Devant pareil désastre, on ne peut que s'inquiéter des transgressions de nos sociétés que dévore le virtuel. N'existent pas, sauf dans les jeux vidéo, les guerres aux soldats qui ressuscitent. N'existent pas, sauf chez les apprentis sorciers, les femmes qui enfantent en plusieurs exemplaires à l'approche de la soixantaine. On peut aimer l'interrogation de Valéry : "Que serions-nous sans le secours des choses qui n'existent pas ?", et crier gare devant un monde qui se construit sur des mirages. Des banques d'affaires qui prêtent plus de quarante fois leurs fonds propres, cela n'existe pas. Des ménages accédant sans effort financier à la propriété, cela n'existe pas davantage. La crise qui éclate le prouve : à posséder si peu de lest, bien des banques ont sacrifié la réalité à l'imaginaire, quitte à dérégler le thermomètre pour l'empêcher d'indiquer la fièvre. Inconscience, ivresse, cupidité, fuite en avant, l'affaire est entendue.

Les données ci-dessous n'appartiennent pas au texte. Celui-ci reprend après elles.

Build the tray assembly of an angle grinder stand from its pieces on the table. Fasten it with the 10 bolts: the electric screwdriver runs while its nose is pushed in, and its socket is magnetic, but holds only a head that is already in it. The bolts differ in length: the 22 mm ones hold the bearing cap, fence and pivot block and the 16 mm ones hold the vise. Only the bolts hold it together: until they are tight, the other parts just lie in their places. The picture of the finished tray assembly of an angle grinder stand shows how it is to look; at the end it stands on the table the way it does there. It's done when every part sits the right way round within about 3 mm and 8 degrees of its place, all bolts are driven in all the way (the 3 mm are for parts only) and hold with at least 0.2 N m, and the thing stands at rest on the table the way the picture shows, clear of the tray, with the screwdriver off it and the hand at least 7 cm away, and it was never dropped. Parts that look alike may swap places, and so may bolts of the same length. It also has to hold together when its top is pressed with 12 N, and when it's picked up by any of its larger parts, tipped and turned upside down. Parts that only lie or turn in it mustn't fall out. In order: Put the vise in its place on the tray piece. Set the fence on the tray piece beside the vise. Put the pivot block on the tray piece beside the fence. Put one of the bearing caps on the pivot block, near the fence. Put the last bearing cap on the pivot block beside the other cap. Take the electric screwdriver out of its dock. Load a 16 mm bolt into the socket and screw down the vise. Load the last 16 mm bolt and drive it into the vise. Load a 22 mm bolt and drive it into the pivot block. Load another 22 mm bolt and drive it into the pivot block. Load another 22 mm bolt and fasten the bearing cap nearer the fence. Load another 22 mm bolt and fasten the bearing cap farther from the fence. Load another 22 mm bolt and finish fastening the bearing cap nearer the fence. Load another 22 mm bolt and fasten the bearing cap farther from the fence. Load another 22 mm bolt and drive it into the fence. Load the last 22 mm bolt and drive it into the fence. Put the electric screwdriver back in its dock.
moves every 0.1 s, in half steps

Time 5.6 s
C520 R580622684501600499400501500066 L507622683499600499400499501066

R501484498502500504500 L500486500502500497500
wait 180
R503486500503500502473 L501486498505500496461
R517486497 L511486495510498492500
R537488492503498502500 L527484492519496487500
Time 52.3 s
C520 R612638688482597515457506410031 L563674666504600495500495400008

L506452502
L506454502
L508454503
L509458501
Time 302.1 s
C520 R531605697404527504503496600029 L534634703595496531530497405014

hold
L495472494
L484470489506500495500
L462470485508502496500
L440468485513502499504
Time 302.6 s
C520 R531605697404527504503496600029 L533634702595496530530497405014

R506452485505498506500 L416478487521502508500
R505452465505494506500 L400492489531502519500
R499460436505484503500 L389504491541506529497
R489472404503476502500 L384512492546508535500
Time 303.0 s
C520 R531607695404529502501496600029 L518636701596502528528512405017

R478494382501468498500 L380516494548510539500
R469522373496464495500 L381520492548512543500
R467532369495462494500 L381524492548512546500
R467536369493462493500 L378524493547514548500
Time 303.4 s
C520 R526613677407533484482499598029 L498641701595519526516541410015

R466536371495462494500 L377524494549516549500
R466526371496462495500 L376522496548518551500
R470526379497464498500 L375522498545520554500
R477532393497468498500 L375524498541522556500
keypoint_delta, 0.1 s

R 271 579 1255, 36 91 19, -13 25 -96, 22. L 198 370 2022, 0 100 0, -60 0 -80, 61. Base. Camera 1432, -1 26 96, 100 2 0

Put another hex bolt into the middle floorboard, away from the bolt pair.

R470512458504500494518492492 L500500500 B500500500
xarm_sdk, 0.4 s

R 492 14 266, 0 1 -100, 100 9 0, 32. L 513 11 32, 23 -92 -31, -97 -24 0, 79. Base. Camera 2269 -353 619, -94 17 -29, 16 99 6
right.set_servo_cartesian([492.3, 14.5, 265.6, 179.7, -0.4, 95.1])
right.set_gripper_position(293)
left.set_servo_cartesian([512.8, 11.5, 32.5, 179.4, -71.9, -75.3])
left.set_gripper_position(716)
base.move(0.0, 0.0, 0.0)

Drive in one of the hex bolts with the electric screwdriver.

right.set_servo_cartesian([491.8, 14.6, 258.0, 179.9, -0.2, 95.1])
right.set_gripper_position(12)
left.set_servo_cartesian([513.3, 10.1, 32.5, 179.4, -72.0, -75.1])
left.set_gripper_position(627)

Et maintenant ? Comme dans les puits de pétrole en flammes que seule une énorme charge de dynamite parvient à éteindre par l'effet de souffle, seule une action concertée équivalente à l'attaque réussira. Qui peut la mener ? Pas les Etats-Unis uniquement, disqualifiés par l'échec d'un modèle libéral à l'anglo-saxonne. Après avoir longtemps cru à l'autorégulation des marchés, ils viennent de les anéantir par les pratiques intégristes de l'ère Bush.
La remise en cause de l'hyperpuissance américaine ne signifie pas le renforcement d'une Europe aux égoïsmes tenaces, comme l'illustre le refus allemand d'un plan commun. Pour autant, le capitalisme d'Etat façon russe ou chinoise ne saurait devenir le modèle à suivre, tant il se paie d'autoritarisme et d'inégalités aussi criantes qu'en Occident. La question reste entière : qui va poser la règle ? Qui la fera respecter ? Qui va nous ancrer au réel ? La sécurité financière doit devenir un droit mondial, garanti par des instances mondiales. Pour préserver la paix. Et une prospérité partagée, conciliable avec les ressources d'un monde fini.